I believe that some arithmetic operations in the libssl 1.0.1 AES implementation could be confusing the V-bit bookkeeping of Valgrind. The bookkeeping is not foolproof, and some work-arounds could have been optimized away by recent compilers; see for example MDEV-11349 commit 2/2.

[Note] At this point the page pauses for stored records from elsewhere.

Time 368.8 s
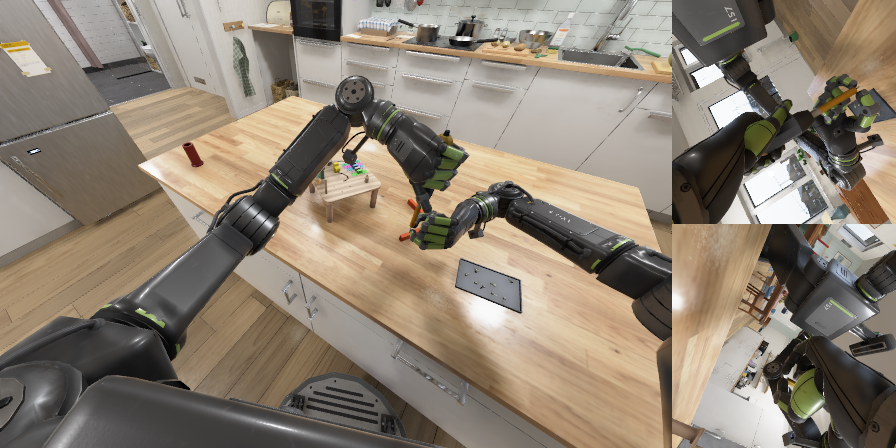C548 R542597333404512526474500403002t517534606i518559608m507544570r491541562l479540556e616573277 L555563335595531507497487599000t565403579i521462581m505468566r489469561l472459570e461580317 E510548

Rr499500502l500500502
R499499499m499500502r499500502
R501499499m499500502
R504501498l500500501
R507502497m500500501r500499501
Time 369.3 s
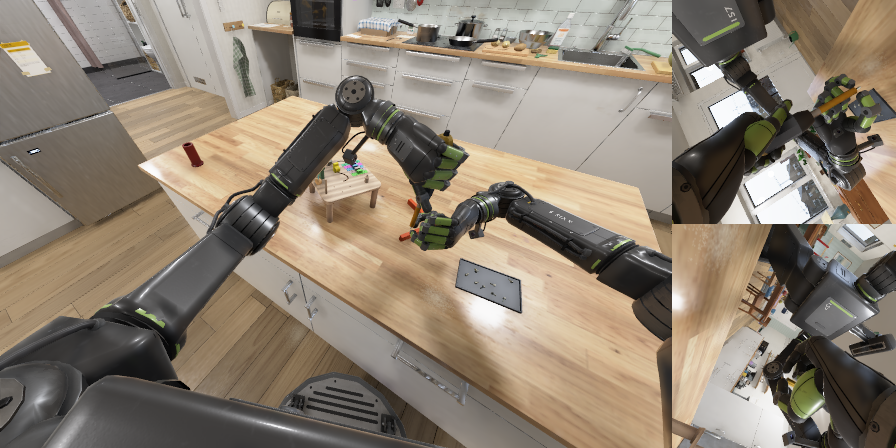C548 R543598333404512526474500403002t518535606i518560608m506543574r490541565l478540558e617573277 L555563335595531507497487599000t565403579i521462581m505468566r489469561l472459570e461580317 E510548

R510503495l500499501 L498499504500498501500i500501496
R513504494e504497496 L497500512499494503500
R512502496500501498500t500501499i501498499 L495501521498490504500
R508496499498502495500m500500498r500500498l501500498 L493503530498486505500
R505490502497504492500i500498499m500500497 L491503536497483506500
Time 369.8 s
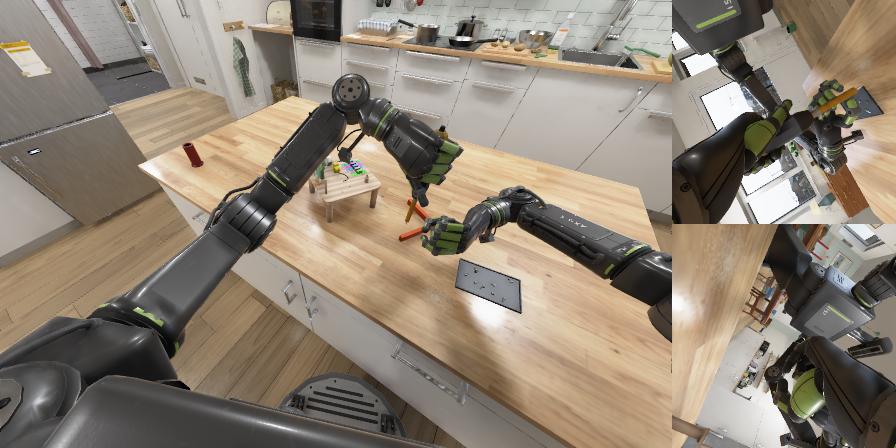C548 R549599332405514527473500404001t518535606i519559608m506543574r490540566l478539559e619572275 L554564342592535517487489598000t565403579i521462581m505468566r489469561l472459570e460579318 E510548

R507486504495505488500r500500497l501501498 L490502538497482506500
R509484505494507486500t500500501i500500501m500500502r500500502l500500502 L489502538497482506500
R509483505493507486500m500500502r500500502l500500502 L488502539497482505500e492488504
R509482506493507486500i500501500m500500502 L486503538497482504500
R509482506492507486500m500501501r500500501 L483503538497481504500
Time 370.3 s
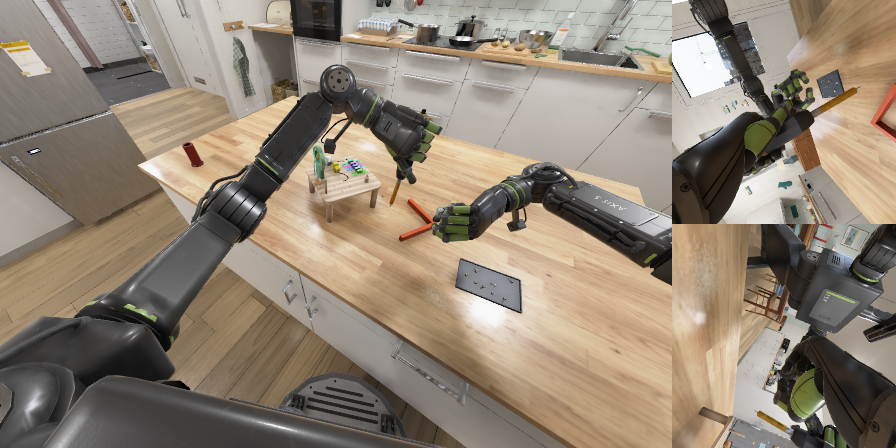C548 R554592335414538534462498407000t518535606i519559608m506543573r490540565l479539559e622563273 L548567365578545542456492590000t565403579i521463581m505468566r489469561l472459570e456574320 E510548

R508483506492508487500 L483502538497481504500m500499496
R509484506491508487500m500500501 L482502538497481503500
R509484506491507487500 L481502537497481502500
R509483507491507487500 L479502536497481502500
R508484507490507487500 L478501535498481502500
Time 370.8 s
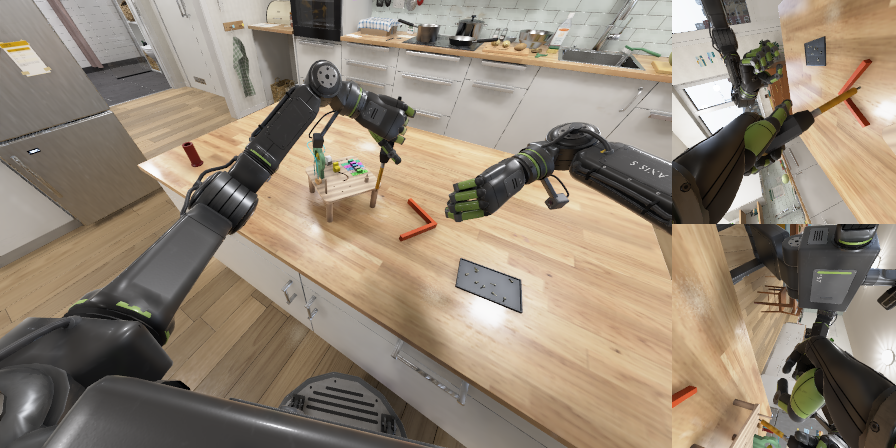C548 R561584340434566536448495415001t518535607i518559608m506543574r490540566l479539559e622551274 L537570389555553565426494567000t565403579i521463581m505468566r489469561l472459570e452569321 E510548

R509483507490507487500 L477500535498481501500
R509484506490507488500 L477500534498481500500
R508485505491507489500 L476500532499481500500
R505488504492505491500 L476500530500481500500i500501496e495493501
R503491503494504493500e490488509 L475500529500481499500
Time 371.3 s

Still, it is worth noting that I did not repeat the issue with the 10.1 commit from April 2016 nor with a July 2016 revision. It turns out that some debug code to decrypt a copy of the page immediately after encryption was added in
MDEV-9931, September 22, 2016.I suspect that Valgrind would complain about decryption even with earlier versions, but that would require a different type of a test:
Do we want to track this down further? Do we want to add some VALGRIND_MAKE_MEM_DEFINED() to MariaDB, conditional on the libssl1.0.0 version, to suppress this? (I would definitely not want to suppress anything for the 1.0.2 and later versions of libssl1.0.0.)